Y Combinator abandons China program

Silicon Valley-based accelerator Y Combinator has terminated its recently launched China program citing a change in its US leadership.
YC China was set up in August last year with the recruitment of Qi Lu, a former group president and COO of Baidu, as CEO of the Beijing-based branch. Sam Altman, Y Combinator’s president at the time, said in a statement that the plan was “to build a long-term local organization that will combine the best of Silicon Valley and China.”
Altman was replaced earlier this year by Geoff Ralston, a former executive at Yahoo. “With this, our strategy changed back to our tried and true approach of supporting local and international start-ups from our headquarters in Silicon Valley,” the accelerator said in a recent blog post. “As a result, we decided that now is not the right time to run a new, country-specific version of Y Combinator.”
Qi, who has also filled executive positions at Yahoo and Microsoft, will continue to operate YC China as a separate entity under the name MiraclePlus. It coincides with the accelerator’s first demo day, which showcased 22 start-ups to more than 100 investors, as well as an ongoing fundraising effort.
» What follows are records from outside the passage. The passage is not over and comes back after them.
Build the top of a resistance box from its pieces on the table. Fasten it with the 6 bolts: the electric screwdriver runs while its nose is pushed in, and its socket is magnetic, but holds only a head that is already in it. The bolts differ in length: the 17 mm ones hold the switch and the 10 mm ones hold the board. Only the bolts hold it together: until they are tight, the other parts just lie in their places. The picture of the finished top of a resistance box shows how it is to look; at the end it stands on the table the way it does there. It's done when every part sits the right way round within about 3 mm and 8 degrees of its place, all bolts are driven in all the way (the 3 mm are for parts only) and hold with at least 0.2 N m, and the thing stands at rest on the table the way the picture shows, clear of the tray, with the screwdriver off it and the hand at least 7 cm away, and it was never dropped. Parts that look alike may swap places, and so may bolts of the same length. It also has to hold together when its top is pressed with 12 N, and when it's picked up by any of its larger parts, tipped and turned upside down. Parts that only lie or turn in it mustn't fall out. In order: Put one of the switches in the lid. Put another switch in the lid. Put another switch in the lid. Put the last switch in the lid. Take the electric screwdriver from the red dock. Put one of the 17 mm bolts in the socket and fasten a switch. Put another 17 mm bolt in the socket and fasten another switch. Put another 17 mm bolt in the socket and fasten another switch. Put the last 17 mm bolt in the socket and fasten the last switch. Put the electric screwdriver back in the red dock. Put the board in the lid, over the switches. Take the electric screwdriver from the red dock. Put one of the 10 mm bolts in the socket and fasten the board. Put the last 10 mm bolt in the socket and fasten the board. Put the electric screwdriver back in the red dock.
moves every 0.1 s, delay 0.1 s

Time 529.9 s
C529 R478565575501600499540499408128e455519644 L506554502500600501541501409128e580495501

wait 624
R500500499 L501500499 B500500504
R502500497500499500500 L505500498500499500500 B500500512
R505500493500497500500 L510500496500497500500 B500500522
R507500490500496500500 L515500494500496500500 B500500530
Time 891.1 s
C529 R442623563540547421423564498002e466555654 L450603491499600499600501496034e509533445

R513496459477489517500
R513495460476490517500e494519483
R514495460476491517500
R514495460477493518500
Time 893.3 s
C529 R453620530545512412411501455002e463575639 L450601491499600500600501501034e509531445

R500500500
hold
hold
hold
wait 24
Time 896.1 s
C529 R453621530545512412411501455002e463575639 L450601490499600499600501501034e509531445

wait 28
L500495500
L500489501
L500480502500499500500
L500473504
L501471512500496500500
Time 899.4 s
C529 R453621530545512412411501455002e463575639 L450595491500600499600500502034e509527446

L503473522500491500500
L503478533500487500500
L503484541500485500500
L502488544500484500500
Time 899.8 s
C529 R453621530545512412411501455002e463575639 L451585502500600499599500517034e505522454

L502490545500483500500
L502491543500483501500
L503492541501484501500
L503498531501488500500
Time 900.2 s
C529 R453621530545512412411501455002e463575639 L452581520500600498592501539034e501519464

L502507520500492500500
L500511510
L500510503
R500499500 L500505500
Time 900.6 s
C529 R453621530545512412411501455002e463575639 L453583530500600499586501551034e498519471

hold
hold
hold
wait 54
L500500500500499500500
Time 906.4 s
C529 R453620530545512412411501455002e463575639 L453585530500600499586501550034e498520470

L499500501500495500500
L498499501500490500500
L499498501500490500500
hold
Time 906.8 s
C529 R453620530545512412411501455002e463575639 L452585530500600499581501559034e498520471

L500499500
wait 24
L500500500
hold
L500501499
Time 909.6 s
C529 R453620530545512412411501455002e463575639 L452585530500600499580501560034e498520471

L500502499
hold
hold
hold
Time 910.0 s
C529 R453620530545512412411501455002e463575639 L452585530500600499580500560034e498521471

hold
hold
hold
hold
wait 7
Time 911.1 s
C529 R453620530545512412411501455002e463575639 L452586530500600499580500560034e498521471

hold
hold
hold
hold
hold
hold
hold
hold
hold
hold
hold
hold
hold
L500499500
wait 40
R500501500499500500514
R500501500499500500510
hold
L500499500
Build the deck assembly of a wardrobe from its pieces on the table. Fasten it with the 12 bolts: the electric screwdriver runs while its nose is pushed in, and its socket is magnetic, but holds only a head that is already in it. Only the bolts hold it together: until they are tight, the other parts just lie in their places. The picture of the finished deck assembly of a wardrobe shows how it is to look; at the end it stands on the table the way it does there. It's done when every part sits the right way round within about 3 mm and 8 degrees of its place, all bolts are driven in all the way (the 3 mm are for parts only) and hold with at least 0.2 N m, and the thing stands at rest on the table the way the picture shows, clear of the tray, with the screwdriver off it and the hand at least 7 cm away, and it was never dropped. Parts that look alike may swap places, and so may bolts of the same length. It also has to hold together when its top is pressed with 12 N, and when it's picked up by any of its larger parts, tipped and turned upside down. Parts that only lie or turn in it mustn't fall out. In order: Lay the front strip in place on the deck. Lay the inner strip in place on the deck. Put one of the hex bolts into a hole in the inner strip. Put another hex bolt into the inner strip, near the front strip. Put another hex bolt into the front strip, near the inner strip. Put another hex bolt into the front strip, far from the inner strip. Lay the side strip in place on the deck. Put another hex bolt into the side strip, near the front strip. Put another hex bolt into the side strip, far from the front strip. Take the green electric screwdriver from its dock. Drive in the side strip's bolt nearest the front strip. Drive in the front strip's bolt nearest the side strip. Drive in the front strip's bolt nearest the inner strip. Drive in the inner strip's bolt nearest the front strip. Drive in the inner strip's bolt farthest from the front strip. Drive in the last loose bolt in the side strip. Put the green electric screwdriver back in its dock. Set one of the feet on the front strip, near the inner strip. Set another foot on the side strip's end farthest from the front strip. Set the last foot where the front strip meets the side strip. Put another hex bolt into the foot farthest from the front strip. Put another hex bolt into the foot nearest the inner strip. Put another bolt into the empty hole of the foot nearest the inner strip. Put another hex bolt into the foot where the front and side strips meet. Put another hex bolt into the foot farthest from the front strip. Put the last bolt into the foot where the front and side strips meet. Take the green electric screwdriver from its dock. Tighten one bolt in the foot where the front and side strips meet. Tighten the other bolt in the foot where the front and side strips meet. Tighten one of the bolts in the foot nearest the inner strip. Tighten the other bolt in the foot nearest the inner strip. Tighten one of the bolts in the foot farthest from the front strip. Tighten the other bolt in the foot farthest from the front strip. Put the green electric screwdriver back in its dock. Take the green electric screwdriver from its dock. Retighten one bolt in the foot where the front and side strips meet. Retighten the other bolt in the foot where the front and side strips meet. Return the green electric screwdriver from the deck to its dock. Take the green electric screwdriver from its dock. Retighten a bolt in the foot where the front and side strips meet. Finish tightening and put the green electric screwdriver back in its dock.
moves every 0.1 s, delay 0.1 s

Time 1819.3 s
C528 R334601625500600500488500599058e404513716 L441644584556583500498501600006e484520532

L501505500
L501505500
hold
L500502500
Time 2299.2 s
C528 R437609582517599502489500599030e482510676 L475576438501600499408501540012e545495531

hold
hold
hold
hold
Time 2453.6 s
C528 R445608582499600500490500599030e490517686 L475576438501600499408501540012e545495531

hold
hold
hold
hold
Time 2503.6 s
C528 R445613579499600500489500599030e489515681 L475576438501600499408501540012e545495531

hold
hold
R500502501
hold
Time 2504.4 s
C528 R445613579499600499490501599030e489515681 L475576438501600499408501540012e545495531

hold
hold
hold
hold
MiraclePlus’ debut had raised $55 million as of November 11, according to a regulatory filing.
Founded in 2005, Y Combinator is widely credited with pioneering the for-profit accelerator model, with some of the standout investees including Airbnb and Dropbox. Its sudden abandonment of a Chinese expansion has been widely interpreted as a reaction to growing uncertainties around the political complexities of US-China economic relations, including an unwinding of technological cooperation.